For the minimum sample size of household interviews required, the assumptions of an infinite population, a design effect and age-stratification and sex-stratification are considered. In the absence of a population sampling frame or household list, a spatial approach will be used to generate geographic random points with an Aeronautical Reconnaissance Coverage Geographic Information System tool.
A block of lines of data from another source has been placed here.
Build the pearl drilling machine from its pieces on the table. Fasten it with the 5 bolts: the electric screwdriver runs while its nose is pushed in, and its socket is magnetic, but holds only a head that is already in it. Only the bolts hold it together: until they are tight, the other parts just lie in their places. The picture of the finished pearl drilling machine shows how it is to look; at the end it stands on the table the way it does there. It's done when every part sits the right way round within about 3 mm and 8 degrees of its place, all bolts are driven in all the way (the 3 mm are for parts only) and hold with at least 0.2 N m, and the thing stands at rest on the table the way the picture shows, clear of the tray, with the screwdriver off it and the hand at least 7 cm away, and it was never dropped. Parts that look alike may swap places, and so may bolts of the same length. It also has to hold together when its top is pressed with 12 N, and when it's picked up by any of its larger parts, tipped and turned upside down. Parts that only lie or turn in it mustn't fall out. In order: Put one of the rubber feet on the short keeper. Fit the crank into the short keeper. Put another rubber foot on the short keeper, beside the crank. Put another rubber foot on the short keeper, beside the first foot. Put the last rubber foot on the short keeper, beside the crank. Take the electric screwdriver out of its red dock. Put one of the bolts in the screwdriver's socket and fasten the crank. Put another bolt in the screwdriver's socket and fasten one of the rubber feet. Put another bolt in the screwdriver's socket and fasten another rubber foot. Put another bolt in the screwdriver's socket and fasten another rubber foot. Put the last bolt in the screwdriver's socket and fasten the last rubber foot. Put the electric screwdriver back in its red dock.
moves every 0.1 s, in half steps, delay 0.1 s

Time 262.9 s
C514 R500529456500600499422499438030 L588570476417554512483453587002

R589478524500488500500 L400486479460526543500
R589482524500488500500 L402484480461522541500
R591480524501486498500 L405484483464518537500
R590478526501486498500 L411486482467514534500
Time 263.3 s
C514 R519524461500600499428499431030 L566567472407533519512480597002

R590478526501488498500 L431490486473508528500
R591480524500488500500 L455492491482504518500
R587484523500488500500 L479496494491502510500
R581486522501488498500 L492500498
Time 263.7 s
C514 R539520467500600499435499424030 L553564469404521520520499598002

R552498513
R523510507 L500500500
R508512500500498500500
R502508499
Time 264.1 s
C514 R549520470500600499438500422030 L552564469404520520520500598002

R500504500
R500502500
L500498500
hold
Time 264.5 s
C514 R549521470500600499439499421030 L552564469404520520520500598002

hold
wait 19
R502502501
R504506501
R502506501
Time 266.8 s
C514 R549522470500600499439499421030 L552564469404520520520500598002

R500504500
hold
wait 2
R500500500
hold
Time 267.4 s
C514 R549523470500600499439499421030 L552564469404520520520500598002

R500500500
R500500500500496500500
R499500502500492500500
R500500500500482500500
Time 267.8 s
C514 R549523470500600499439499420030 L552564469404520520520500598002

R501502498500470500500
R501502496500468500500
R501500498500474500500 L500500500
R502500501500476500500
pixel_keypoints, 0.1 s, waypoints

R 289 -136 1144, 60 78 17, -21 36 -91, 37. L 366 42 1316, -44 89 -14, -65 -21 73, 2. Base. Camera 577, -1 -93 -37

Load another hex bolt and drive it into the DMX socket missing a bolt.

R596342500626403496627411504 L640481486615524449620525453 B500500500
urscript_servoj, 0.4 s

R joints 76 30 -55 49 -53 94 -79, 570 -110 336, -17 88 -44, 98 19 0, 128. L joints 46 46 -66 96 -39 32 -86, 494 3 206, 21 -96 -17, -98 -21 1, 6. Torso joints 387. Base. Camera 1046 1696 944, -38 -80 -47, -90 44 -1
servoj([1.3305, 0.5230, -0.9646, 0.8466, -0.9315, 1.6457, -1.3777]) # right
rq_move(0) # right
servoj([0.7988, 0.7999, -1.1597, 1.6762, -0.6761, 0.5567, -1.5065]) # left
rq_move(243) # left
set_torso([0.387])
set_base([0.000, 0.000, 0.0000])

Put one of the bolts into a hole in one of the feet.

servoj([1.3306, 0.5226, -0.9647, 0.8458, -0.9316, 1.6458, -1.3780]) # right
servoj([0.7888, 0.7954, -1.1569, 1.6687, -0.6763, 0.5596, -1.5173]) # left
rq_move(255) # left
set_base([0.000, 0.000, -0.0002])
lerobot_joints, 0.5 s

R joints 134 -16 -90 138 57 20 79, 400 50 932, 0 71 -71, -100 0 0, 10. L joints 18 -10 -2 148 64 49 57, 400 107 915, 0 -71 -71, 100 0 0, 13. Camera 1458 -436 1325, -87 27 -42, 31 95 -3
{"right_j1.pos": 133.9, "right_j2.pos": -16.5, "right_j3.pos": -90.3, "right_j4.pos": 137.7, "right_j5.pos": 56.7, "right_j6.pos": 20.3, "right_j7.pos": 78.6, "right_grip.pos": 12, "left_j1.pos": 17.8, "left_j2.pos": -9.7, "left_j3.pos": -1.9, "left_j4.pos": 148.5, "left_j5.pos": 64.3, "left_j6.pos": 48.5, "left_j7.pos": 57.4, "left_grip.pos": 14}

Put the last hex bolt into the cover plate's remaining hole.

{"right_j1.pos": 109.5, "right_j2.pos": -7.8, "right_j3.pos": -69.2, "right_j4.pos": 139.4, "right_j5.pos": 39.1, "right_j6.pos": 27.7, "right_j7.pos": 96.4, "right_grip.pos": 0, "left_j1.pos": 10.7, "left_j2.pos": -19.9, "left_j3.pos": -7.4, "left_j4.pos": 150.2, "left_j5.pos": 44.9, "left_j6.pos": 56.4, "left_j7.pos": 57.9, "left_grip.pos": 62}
Printouts of Google Earth Pro satellite imagery visualise these points. Data of interest will be assessed in different seasons by applying population-weighted stratified sampling. An Android-based application and a web service will be developed for electronic data capturing and synchronisation with the database server in real time. Sampling weights will be computed to adjust for possible differences in selection probabilities. Descriptive data analyses will be performed in order to assess baseline information of each study population and age-stratified and sex-stratified health behaviour. This will allow adjusting disease burden estimates. In addition, multivariate analyses will be applied to look into associations between health behaviour, population-based factors and the disease burden as determined in the SETA study.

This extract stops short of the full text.